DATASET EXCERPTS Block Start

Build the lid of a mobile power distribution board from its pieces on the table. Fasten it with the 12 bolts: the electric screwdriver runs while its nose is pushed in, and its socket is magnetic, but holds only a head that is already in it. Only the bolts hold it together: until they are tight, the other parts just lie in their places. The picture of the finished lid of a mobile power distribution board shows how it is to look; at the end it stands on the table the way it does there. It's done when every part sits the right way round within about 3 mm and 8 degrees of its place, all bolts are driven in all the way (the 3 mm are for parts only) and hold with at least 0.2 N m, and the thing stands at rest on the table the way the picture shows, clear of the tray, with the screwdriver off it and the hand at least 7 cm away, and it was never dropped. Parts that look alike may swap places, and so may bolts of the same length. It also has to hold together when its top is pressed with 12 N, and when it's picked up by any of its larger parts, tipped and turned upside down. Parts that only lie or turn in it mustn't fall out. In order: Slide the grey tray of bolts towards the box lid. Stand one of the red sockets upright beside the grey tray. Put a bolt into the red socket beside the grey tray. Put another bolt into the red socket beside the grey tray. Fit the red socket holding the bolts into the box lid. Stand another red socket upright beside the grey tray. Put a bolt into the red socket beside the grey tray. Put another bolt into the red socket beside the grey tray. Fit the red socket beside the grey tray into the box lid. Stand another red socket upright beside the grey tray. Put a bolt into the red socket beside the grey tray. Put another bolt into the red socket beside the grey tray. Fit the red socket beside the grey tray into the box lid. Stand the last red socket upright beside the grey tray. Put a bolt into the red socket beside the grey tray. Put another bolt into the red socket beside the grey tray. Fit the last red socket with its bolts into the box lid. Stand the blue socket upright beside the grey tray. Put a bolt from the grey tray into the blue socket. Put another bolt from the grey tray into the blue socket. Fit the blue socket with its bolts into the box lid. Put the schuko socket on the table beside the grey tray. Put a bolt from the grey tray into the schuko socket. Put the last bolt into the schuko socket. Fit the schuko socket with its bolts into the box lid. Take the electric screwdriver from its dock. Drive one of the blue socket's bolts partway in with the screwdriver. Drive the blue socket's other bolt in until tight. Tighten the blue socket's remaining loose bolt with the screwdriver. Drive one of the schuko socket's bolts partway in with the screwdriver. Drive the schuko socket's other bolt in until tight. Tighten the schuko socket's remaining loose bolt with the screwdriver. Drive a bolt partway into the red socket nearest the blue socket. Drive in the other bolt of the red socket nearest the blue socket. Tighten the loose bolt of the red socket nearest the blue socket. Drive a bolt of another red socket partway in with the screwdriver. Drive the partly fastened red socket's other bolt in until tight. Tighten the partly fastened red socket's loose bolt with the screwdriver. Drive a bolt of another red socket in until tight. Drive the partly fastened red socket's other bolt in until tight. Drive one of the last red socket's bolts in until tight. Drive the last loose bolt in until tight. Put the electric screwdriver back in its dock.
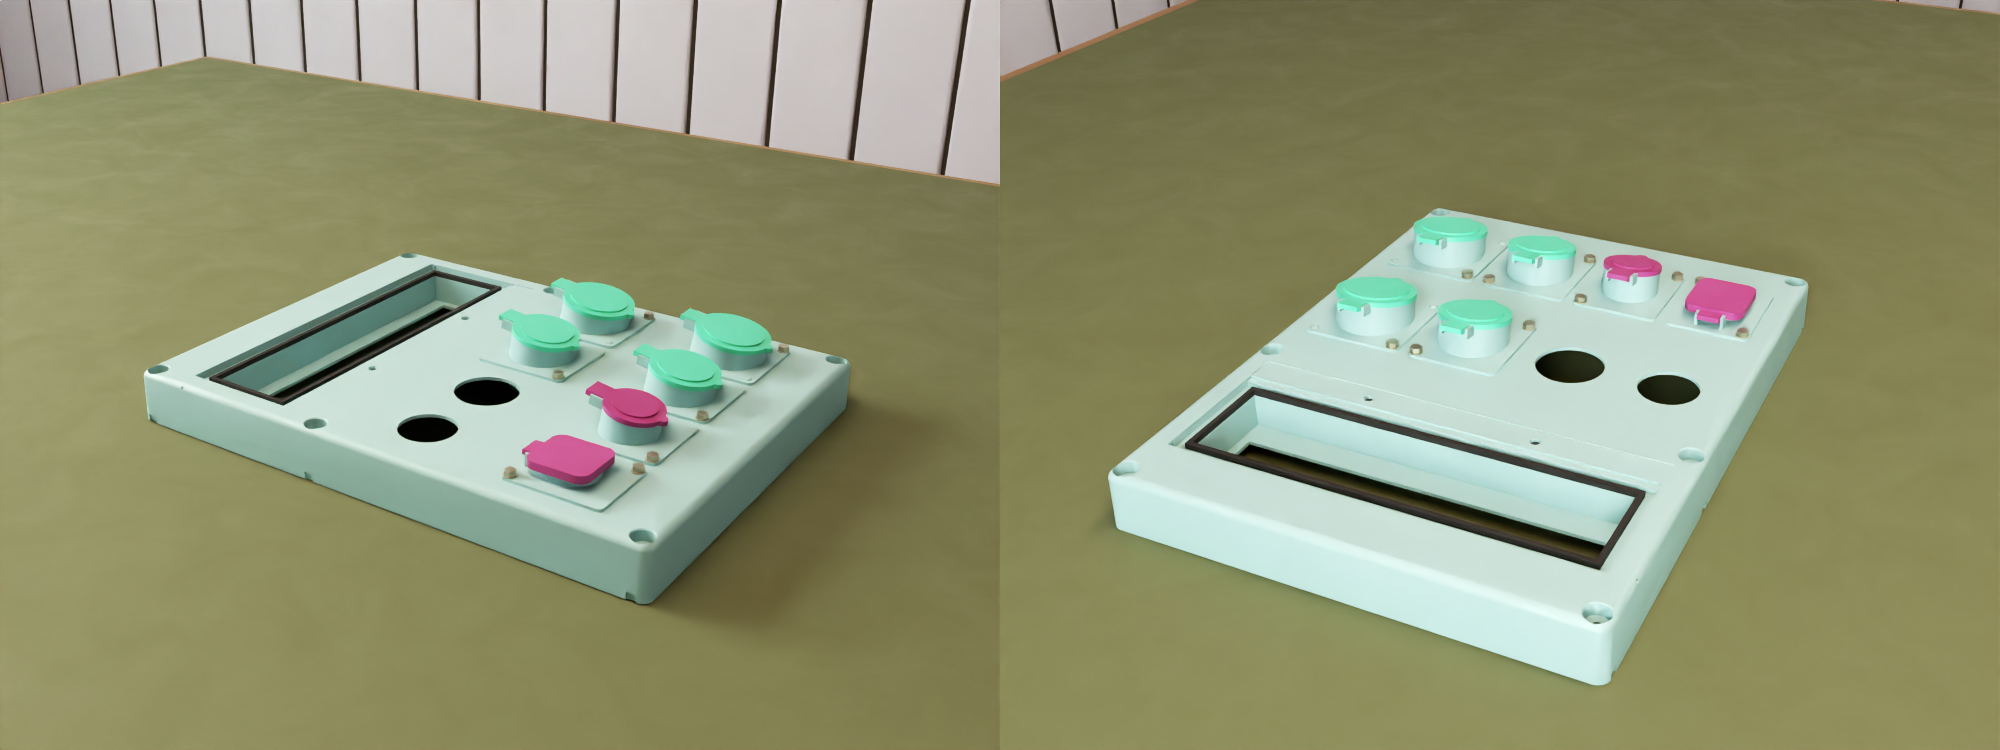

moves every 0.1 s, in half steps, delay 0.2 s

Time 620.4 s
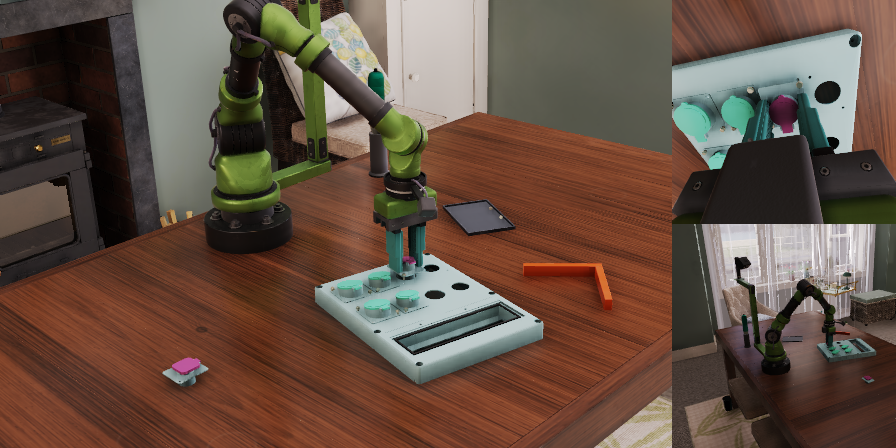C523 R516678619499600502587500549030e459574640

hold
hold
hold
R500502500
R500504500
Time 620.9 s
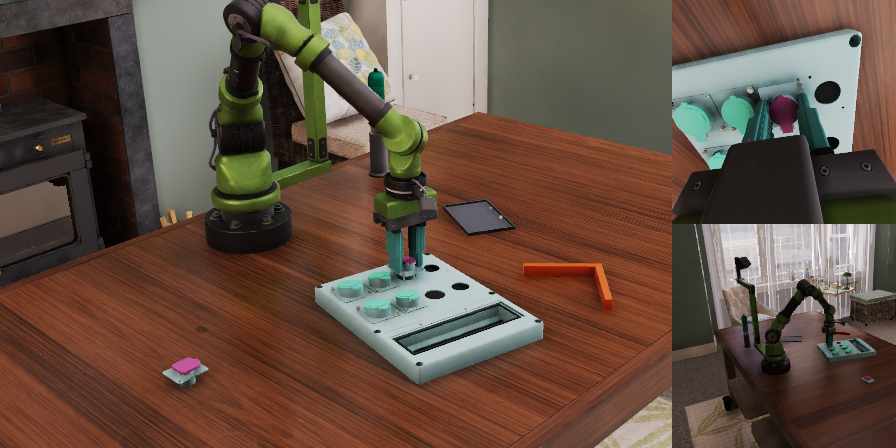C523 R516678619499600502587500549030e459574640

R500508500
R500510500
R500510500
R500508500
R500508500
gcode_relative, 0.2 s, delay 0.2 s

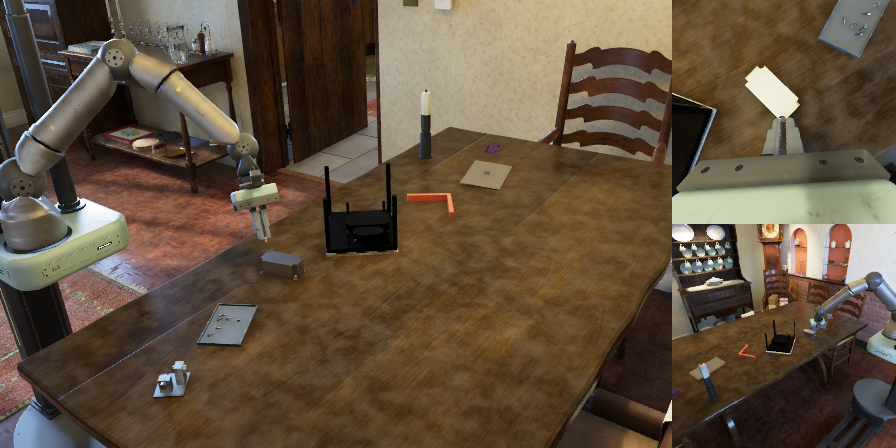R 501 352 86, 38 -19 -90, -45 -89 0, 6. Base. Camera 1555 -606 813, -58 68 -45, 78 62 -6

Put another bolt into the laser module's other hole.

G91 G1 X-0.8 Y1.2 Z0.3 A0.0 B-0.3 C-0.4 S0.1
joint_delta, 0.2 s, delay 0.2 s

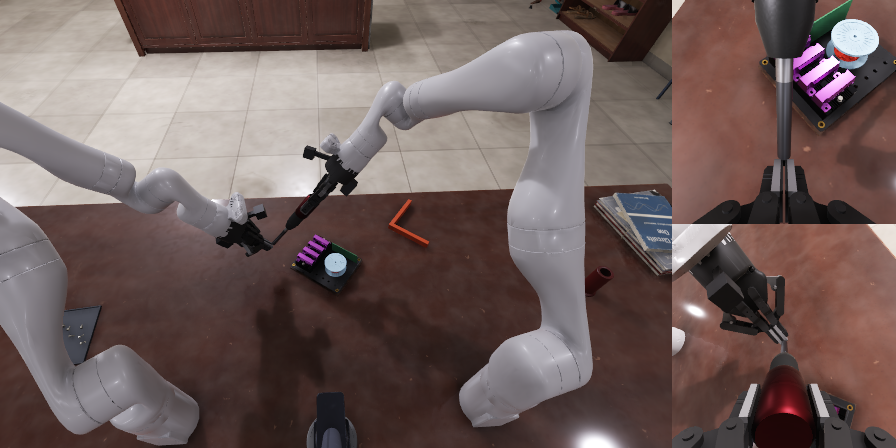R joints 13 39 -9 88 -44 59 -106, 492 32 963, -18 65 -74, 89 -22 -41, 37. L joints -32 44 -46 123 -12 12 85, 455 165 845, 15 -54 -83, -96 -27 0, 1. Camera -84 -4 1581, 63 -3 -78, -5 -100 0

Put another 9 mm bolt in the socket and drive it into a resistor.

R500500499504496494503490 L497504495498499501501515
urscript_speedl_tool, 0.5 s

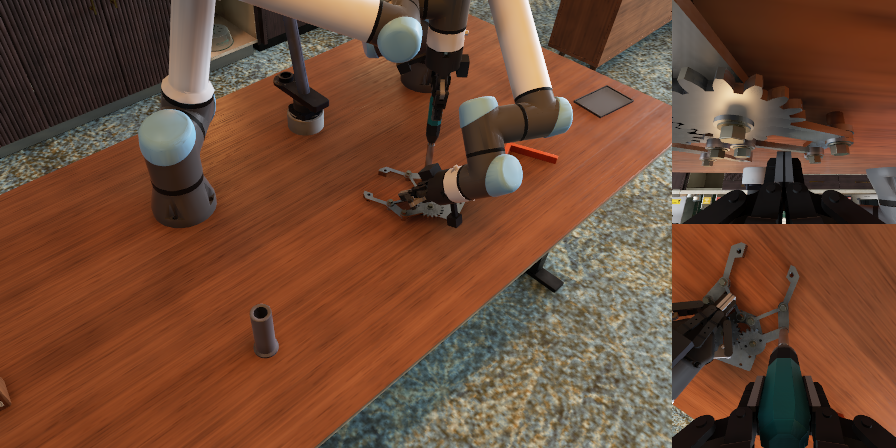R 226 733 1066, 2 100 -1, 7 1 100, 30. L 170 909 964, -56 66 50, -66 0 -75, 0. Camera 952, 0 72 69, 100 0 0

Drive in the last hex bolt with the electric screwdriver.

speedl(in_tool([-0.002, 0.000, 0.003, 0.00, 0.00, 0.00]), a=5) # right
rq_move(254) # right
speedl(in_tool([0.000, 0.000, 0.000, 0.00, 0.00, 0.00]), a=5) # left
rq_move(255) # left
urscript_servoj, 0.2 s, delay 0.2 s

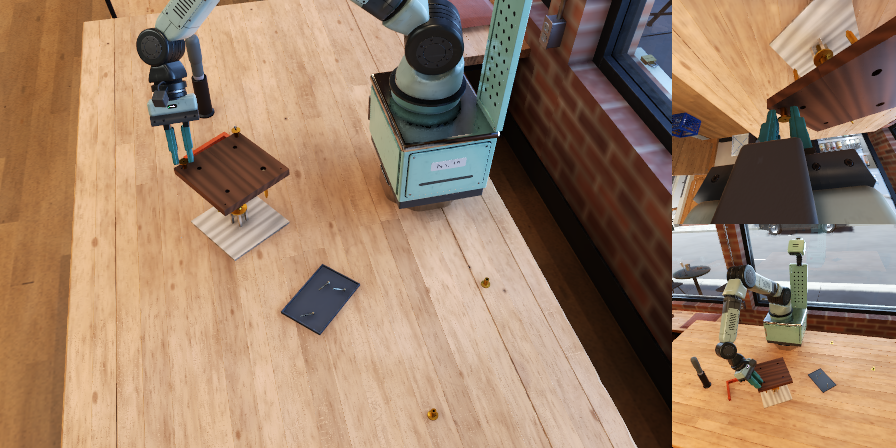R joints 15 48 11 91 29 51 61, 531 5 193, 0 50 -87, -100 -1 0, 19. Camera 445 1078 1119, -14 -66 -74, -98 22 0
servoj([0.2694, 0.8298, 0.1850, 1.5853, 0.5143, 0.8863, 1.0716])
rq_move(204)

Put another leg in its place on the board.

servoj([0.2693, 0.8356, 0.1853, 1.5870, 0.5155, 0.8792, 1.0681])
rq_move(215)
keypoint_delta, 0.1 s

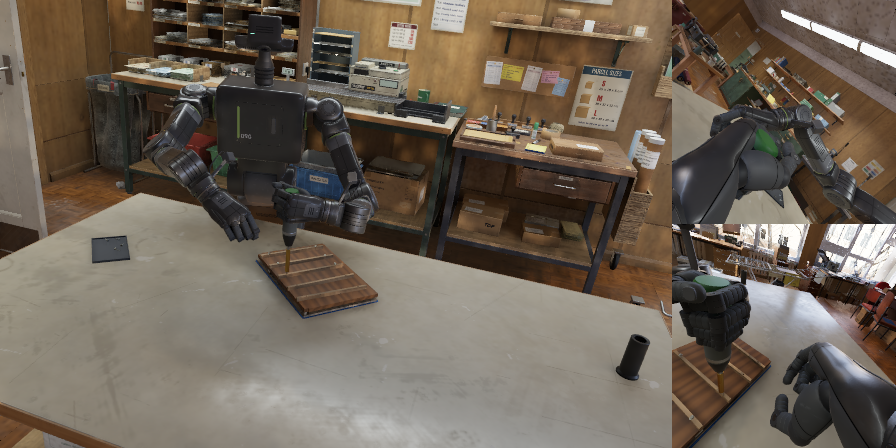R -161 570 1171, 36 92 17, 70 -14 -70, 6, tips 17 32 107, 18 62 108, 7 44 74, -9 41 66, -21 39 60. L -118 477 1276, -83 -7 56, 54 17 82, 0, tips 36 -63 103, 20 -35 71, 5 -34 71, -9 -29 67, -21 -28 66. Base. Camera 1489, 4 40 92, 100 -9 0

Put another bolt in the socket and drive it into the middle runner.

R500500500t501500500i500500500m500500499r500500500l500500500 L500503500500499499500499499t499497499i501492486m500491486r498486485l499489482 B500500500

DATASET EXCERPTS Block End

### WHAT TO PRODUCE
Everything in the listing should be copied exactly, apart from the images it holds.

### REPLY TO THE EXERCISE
Build the lid of a mobile power distribution board from its pieces on the table. Fasten it with the 12 bolts: the electric screwdriver runs while its nose is pushed in, and its socket is magnetic, but holds only a head that is already in it. Only the bolts hold it together: until they are tight, the other parts just lie in their places. The picture of the finished lid of a mobile power distribution board shows how it is to look; at the end it stands on the table the way it does there. It's done when every part sits the right way round within about 3 mm and 8 degrees of its place, all bolts are driven in all the way (the 3 mm are for parts only) and hold with at least 0.2 N m, and the thing stands at rest on the table the way the picture shows, clear of the tray, with the screwdriver off it and the hand at least 7 cm away, and it was never dropped. Parts that look alike may swap places, and so may bolts of the same length. It also has to hold together when its top is pressed with 12 N, and when it's picked up by any of its larger parts, tipped and turned upside down. Parts that only lie or turn in it mustn't fall out. In order: Slide the grey tray of bolts towards the box lid. Stand one of the red sockets upright beside the grey tray. Put a bolt into the red socket beside the grey tray. Put another bolt into the red socket beside the grey tray. Fit the red socket holding the bolts into the box lid. Stand another red socket upright beside the grey tray. Put a bolt into the red socket beside the grey tray. Put another bolt into the red socket beside the grey tray. Fit the red socket beside the grey tray into the box lid. Stand another red socket upright beside the grey tray. Put a bolt into the red socket beside the grey tray. Put another bolt into the red socket beside the grey tray. Fit the red socket beside the grey tray into the box lid. Stand the last red socket upright beside the grey tray. Put a bolt into the red socket beside the grey tray. Put another bolt into the red socket beside the grey tray. Fit the last red socket with its bolts into the box lid. Stand the blue socket upright beside the grey tray. Put a bolt from the grey tray into the blue socket. Put another bolt from the grey tray into the blue socket. Fit the blue socket with its bolts into the box lid. Put the schuko socket on the table beside the grey tray. Put a bolt from the grey tray into the schuko socket. Put the last bolt into the schuko socket. Fit the schuko socket with its bolts into the box lid. Take the electric screwdriver from its dock. Drive one of the blue socket's bolts partway in with the screwdriver. Drive the blue socket's other bolt in until tight. Tighten the blue socket's remaining loose bolt with the screwdriver. Drive one of the schuko socket's bolts partway in with the screwdriver. Drive the schuko socket's other bolt in until tight. Tighten the schuko socket's remaining loose bolt with the screwdriver. Drive a bolt partway into the red socket nearest the blue socket. Drive in the other bolt of the red socket nearest the blue socket. Tighten the loose bolt of the red socket nearest the blue socket. Drive a bolt of another red socket partway in with the screwdriver. Drive the partly fastened red socket's other bolt in until tight. Tighten the partly fastened red socket's loose bolt with the screwdriver. Drive a bolt of another red socket in until tight. Drive the partly fastened red socket's other bolt in until tight. Drive one of the last red socket's bolts in until tight. Drive the last loose bolt in until tight. Put the electric screwdriver back in its dock.

moves every 0.1 s, in half steps, delay 0.2 s

Time 620.4 s
C523 R516678619499600502587500549030e459574640

hold
hold
hold
R500502500
R500504500
Time 620.9 s
C523 R516678619499600502587500549030e459574640

R500508500
R500510500
R500510500
R500508500
R500508500
gcode_relative, 0.2 s, delay 0.2 s

R 501 352 86, 38 -19 -90, -45 -89 0, 6. Base. Camera 1555 -606 813, -58 68 -45, 78 62 -6

Put another bolt into the laser module's other hole.

G91 G1 X-0.8 Y1.2 Z0.3 A0.0 B-0.3 C-0.4 S0.1
joint_delta, 0.2 s, delay 0.2 s

R joints 13 39 -9 88 -44 59 -106, 492 32 963, -18 65 -74, 89 -22 -41, 37. L joints -32 44 -46 123 -12 12 85, 455 165 845, 15 -54 -83, -96 -27 0, 1. Camera -84 -4 1581, 63 -3 -78, -5 -100 0

Put another 9 mm bolt in the socket and drive it into a resistor.

R500500499504496494503490 L497504495498499501501515
urscript_speedl_tool, 0.5 s

R 226 733 1066, 2 100 -1, 7 1 100, 30. L 170 909 964, -56 66 50, -66 0 -75, 0. Camera 952, 0 72 69, 100 0 0

Drive in the last hex bolt with the electric screwdriver.

speedl(in_tool([-0.002, 0.000, 0.003, 0.00, 0.00, 0.00]), a=5) # right
rq_move(254) # right
speedl(in_tool([0.000, 0.000, 0.000, 0.00, 0.00, 0.00]), a=5) # left
rq_move(255) # left
urscript_servoj, 0.2 s, delay 0.2 s

R joints 15 48 11 91 29 51 61, 531 5 193, 0 50 -87, -100 -1 0, 19. Camera 445 1078 1119, -14 -66 -74, -98 22 0
servoj([0.2694, 0.8298, 0.1850, 1.5853, 0.5143, 0.8863, 1.0716])
rq_move(204)

Put another leg in its place on the board.

servoj([0.2693, 0.8356, 0.1853, 1.5870, 0.5155, 0.8792, 1.0681])
rq_move(215)
keypoint_delta, 0.1 s

R -161 570 1171, 36 92 17, 70 -14 -70, 6, tips 17 32 107, 18 62 108, 7 44 74, -9 41 66, -21 39 60. L -118 477 1276, -83 -7 56, 54 17 82, 0, tips 36 -63 103, 20 -35 71, 5 -34 71, -9 -29 67, -21 -28 66. Base. Camera 1489, 4 40 92, 100 -9 0

Put another bolt in the socket and drive it into the middle runner.

R500500500t501500500i500500500m500500499r500500500l500500500 L500503500500499499500499499t499497499i501492486m500491486r498486485l499489482 B500500500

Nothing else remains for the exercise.